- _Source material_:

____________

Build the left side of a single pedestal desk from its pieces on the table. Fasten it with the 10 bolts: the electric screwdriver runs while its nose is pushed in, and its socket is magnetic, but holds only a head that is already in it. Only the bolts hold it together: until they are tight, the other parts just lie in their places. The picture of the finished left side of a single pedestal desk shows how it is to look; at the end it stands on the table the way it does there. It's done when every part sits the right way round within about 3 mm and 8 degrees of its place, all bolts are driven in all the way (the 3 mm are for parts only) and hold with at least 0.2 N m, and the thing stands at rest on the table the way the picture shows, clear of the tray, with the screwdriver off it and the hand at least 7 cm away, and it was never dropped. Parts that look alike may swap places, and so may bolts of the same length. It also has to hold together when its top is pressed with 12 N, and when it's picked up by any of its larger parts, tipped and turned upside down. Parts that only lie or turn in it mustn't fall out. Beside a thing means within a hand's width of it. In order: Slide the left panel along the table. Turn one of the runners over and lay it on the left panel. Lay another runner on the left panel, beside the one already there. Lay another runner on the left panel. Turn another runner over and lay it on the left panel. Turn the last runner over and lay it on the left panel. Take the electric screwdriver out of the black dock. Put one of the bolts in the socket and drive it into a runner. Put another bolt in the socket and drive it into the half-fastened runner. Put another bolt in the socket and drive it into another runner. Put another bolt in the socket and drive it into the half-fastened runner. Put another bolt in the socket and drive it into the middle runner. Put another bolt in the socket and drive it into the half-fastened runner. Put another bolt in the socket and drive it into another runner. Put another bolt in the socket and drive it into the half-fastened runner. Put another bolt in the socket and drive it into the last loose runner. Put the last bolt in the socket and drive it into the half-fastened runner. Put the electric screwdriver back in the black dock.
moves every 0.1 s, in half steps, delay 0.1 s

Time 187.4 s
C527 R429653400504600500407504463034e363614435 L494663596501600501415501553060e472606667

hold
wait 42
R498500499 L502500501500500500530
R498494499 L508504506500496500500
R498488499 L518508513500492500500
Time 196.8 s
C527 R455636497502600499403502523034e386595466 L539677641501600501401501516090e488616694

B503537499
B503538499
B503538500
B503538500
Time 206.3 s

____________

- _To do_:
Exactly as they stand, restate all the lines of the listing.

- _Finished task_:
Build the left side of a single pedestal desk from its pieces on the table. Fasten it with the 10 bolts: the electric screwdriver runs while its nose is pushed in, and its socket is magnetic, but holds only a head that is already in it. Only the bolts hold it together: until they are tight, the other parts just lie in their places. The picture of the finished left side of a single pedestal desk shows how it is to look; at the end it stands on the table the way it does there. It's done when every part sits the right way round within about 3 mm and 8 degrees of its place, all bolts are driven in all the way (the 3 mm are for parts only) and hold with at least 0.2 N m, and the thing stands at rest on the table the way the picture shows, clear of the tray, with the screwdriver off it and the hand at least 7 cm away, and it was never dropped. Parts that look alike may swap places, and so may bolts of the same length. It also has to hold together when its top is pressed with 12 N, and when it's picked up by any of its larger parts, tipped and turned upside down. Parts that only lie or turn in it mustn't fall out. Beside a thing means within a hand's width of it. In order: Slide the left panel along the table. Turn one of the runners over and lay it on the left panel. Lay another runner on the left panel, beside the one already there. Lay another runner on the left panel. Turn another runner over and lay it on the left panel. Turn the last runner over and lay it on the left panel. Take the electric screwdriver out of the black dock. Put one of the bolts in the socket and drive it into a runner. Put another bolt in the socket and drive it into the half-fastened runner. Put another bolt in the socket and drive it into another runner. Put another bolt in the socket and drive it into the half-fastened runner. Put another bolt in the socket and drive it into the middle runner. Put another bolt in the socket and drive it into the half-fastened runner. Put another bolt in the socket and drive it into another runner. Put another bolt in the socket and drive it into the half-fastened runner. Put another bolt in the socket and drive it into the last loose runner. Put the last bolt in the socket and drive it into the half-fastened runner. Put the electric screwdriver back in the black dock.
moves every 0.1 s, in half steps, delay 0.1 s

Time 187.4 s
C527 R429653400504600500407504463034e363614435 L494663596501600501415501553060e472606667

hold
wait 42
R498500499 L502500501500500500530
R498494499 L508504506500496500500
R498488499 L518508513500492500500
Time 196.8 s
C527 R455636497502600499403502523034e386595466 L539677641501600501401501516090e488616694

B503537499
B503538499
B503538500
B503538500
Time 206.3 s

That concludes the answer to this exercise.